Artificial intelligent assistant

sleuth-hound

sleuth-hound
  (ˈsluːθhaʊnd)
  Forms: 5 sloith-, slewth-, sleuth-, 5–6 sluth(e)-, 7 slwth-hund; 5 slwthound, 6 sleuthound; 7 slugh-, 7 (9) sluth-, 8 slothe, slooth, 7, 9– sleuth-hound (9 sleugh-).
  [f. sleuth n.2 Originally northern and Sc.]
  1. A species of bloodhound, formerly employed in Scotland for pursuing game or tracking fugitives. Now Hist. or arch.

1375 Barbour Bruce vi. 484 A sleuthhund had he thar. Ibid. vii. 40 The sleuth-hund maid stynting thar. c 1470 Henry Wallace v. 135 Thair sloith hund the graith gait till him ȝeid. 1483 Cath. Angl. 345/2 A Sluthe hunde, sapifur, oderinsecus. 1536 Bellenden Cron. Scot. (1821) I. p. xlii, He that denyis entres to the sleuthound..sal be haldin participant with the crime and thift committit. 1596 Dalrymple tr. Leslie's Hist. Scot. I. 7 Throuch thir woddis the gretter parte of the nobilitie hes thair maist recreatione in hunting with the sluthe-hundes. 1607 Topsell Four-f. Beasts 149 The second kind is called in Scotland a Sluth⁓hound. 1610 Holland Camden's Brit. ii. 18 Tracing them..by their footing..as quick senting Slugh-hounds doe lead them. 1674 N. Cox Gentl. Recreat. i. (1677) 29 The Blood-hound differeth nothing in quality from the Scotish Sluth-hound. 1777 Lightfoot Flora Scot. I. 7 Slough or slothe hounds. 1828 Scott Tales Grandf. Ser. i. I. viii, These bloodhounds, or sleuth-hounds,..were used for the purpose of pursuing great criminals. 1849 C. Brontë Shirley II. xi. 259 These persons Moore hunted like any sleuth⁓hound. 1885 M. E. Braddon Wyllard's Weird iii, If I were a criminal, I would as soon have a sleuthhound on my track as Joseph Distin.

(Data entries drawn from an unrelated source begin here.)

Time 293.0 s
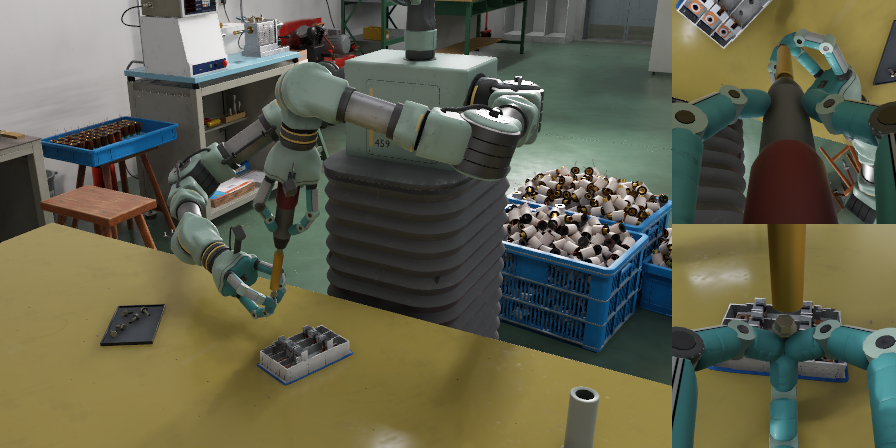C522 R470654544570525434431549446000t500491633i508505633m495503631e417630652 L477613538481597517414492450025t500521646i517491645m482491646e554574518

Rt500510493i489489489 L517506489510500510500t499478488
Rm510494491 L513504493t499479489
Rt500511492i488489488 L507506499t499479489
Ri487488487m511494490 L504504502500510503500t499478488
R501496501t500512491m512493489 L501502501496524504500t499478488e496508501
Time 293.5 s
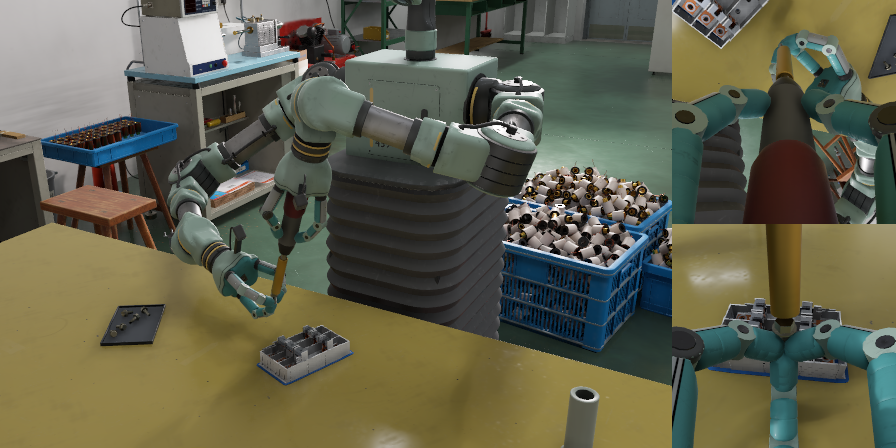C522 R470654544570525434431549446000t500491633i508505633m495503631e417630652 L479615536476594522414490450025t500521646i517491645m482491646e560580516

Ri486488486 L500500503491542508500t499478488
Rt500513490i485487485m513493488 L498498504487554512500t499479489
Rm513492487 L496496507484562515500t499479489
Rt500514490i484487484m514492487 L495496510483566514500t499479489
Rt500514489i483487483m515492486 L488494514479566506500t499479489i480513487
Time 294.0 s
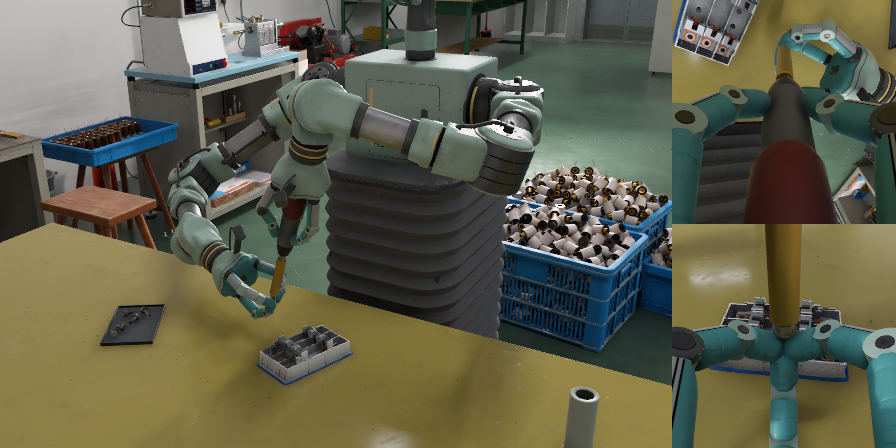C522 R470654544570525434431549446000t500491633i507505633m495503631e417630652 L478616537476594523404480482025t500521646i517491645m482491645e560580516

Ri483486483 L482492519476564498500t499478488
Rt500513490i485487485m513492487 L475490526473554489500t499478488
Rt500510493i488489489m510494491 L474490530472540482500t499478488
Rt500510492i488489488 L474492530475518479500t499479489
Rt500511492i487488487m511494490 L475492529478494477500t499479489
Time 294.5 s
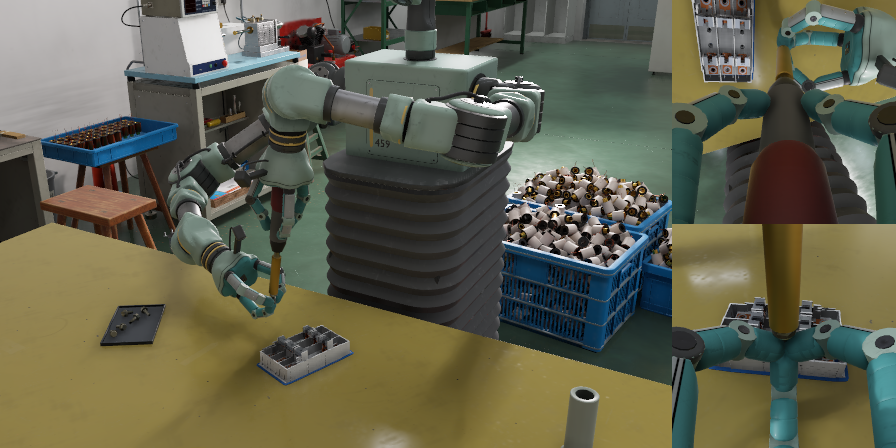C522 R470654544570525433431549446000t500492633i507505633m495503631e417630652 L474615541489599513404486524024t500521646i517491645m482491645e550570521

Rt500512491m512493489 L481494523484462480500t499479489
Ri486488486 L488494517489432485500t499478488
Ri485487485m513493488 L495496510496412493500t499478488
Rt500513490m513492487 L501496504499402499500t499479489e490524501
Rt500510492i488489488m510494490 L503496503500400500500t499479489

attrib. 1870 Lowell Study Wind. 123 The remarkable feature of Mr. Carlyle's criticism..is the sleuth-hound instinct with which he presses on to the matter of his theme.

  2. transf. A keen investigator or pursuer; a tracker; U.S. a detective.

[1849 A. B. Reach Clement Lorimer xiii. 130 There is an awful mystery which the sleuth hounds of the law may trace—a mystery of suspicion, perhaps a mystery of crime.] 1856 Froude Hist. Eng. II. 316 Cromwell..had his sleuth-hounds abroad, whose scent was not easily baffled. 1857 Mrs. Gaskell C. Brontë (1860) 9 The West Riding men are sleuth-hounds in pursuit of money. 1890 ‘R. Boldrewood’ Col. Reformer (1891) 209 The inspector and I followed..our sable sleuth-hounds. 1902 Wodehouse Pothunters iv. 66 Jim's respect for the abilities of our national sleuth-hounds was greater than Tony's, and a good deal greater than that of most people. 1929 Bookman Nov. 264/1 ‘What is it, Fra Diavolo?’ he asked... ‘A peeler, fellow, a sleuth-hound.’ 1948 Amer. Speech XXIII. 306/2 The hunt for it would be engrossing to a literary sleuth-hound.